Despite the foregoing, the Tribunal finds that there were reasonable alternatives to the Appellant’s impounded vehicle, even if they may be inconvenient or expensive, such as occasionally renting a car or asking for her mother’s assistance with her car, to visit colleges or to attend a job interview should one arise. Although appointments may need to be rescheduled if the Appellant relies on her mother’s car, should her mother be called to a sudden and unexpected job interview, this alternative remains available and reasonable. It is important to note at this time neither the Appellant nor her mother have received notice of a follow up job interview so this possible intervening event is speculative at the present time.

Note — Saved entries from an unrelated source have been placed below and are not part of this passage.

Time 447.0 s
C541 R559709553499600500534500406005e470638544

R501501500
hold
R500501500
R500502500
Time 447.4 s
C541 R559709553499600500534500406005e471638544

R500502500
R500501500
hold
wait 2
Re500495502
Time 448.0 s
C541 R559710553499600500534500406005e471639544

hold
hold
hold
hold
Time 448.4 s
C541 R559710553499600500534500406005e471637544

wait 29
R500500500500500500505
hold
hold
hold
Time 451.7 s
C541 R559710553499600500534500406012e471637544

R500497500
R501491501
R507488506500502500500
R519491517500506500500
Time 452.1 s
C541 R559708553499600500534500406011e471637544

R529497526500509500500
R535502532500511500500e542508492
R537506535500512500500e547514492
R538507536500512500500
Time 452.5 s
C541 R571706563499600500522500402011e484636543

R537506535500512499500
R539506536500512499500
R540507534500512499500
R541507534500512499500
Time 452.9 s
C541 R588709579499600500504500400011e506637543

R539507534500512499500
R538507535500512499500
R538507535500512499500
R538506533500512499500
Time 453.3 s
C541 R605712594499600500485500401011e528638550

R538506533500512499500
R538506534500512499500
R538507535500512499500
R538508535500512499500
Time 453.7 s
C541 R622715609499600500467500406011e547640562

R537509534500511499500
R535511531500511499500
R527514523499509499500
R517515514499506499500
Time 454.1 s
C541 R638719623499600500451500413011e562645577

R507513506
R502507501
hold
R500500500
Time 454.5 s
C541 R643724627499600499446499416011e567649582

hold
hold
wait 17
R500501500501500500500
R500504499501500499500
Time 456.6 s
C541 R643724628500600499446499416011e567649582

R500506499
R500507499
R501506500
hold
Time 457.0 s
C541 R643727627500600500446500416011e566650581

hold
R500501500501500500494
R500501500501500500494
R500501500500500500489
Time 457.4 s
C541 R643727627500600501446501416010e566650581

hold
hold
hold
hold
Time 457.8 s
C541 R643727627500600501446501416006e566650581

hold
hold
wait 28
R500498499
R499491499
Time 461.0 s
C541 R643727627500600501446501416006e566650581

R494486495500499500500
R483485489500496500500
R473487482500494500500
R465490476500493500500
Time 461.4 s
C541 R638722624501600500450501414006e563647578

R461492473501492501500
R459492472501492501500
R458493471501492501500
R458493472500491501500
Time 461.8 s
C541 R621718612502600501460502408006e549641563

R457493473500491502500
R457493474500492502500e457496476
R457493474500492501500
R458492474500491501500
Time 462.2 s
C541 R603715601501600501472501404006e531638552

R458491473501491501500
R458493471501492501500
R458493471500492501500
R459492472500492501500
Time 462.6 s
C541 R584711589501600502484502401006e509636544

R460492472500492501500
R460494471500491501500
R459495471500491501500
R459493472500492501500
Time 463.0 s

Furthermore, for the few, selected, days a car is needed, to visit college campuses, or to attend a job interview, should one arise, a rental car is once again an available and reasonable alternative. The Appellant confirmed she has some savings in the bank and these savings could be relied upon to pay for a car rental when and if necessary. In addition, the Appellant noted she has not missed work during the impoundment so she would have money from employment earnings to also assist in this regard.
Also, even if the Appellant could pass the first hurdle of showing that she has no reasonable alternative to her impounded vehicle, which she has not done, the evidence does not support a finding that the loss caused to the Appellant is a threat to health or safety. Although the Appellant mentioned that she has postponed a dentist appointment, this is not a threatening health concern, and no other urgent health issues were mentioned. There has been no loss of employment. As noted above, she has not missed a single day of work. Regarding the need for a vehicle to seek other employment or to visit colleges, both are speculative at this point, and further cannot be considered as being affected in any significant and lasting way.
The Tribunal finds that the evidence does not meet the requirements in the legislation to provide exceptional hardship as defined in section 10 of the Regulation. Though the Tribunal acknowledges the Appellant’s commitment to higher education, and her goals of securing better employment, the Tribunal must still assess the evidence and then apply the law as it is written in the Act and Regulation.
The Tribunal finds that the Appellant has not proven her appeal on the ground of “due diligence” or “exceptional hardship”.
Decision
After considering the evidence, pursuant to the authority vested in the Tribunal under section 50.2(5) of the Act, the Tribunal confirms the impoundment of the Appellant’s motor vehicle, to remain at the impound facility for 45 days.